Taking magic mushrooms may seem to be a rather radical treatment for erectile dysfunction (ED). You could be forgiven for assuming that it is the fanciful invention of ageing hippies or wacky Californian wellness gurus. However, a new study from researchers at the highly respected Imperial College London is behind the theory.

Researchers from the university’s Centre for Psychedelic Research have conducted the first known scientific study into the effects of taking psychoactive compounds on sexual performance. The results are published in the journal Nature Scientific Reports. 

The study involved 300 people who were divided into two groups: those who took psychedelic drugs such as magic mushrooms or LSD for recreational or ceremonial purposes, and those who were taking part in a clinical trial of psylocibin (a compound present in magic mushrooms) to measure its effectiveness in treating depression.

Each participant was asked to complete a questionnaire evaluating the quality of their sexual experience for a period of six months while taking the drugs. The questions related to their overall satisfaction with sex, attraction to their partner, level of arousal, and sense of connection with their partner. 
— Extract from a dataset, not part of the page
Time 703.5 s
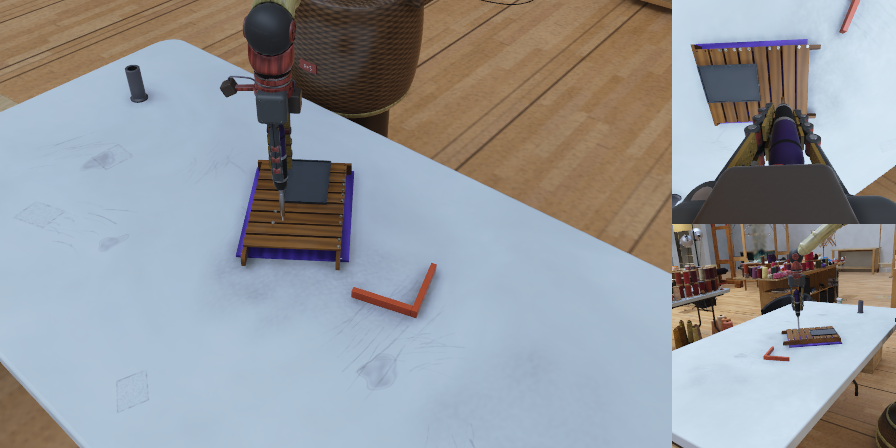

On average, people reported greater levels of satisfaction and sexual function. Of particular interest were the group who were taking psylocibin. Almost half reported improvements in their sexual arousal and overall satisfaction, whereas a control group taking traditional antidepressants reported a decrease in sexual function.

The researchers believe that this could potentially lead to the development of antidepressants that don’t have unwanted side effects including loss of libido and reduced sexual desire and response. 

Antidepressants are one of the most widely prescribed medications in the UK. However, one of the most popular types of antidepressants, known as SSRIs, can have negative side effects including ED. This can be a particularly complicated problem to solve, because in many cases depression can be a cause of ED in the first place.

Therefore if a patient is prescribed antidepressants to alleviate ED, it can be difficult to know if the results are effective or if the medication is inhibiting the libido. 

Furthermore, ED that is caused by other factors such as high blood pressure or diabetes can lead to depression as a side effect, because of the emotional distress, loss of self esteem, or damage to relationships that it causes. 

Therefore it can be very difficult for medical professionals to determine if ED may be caused by underlying depression that has not been treated, or if antidepressants are causing ED or preventing the recovery from ED. Many people lose patience with the treatment and stop taking it altogether. 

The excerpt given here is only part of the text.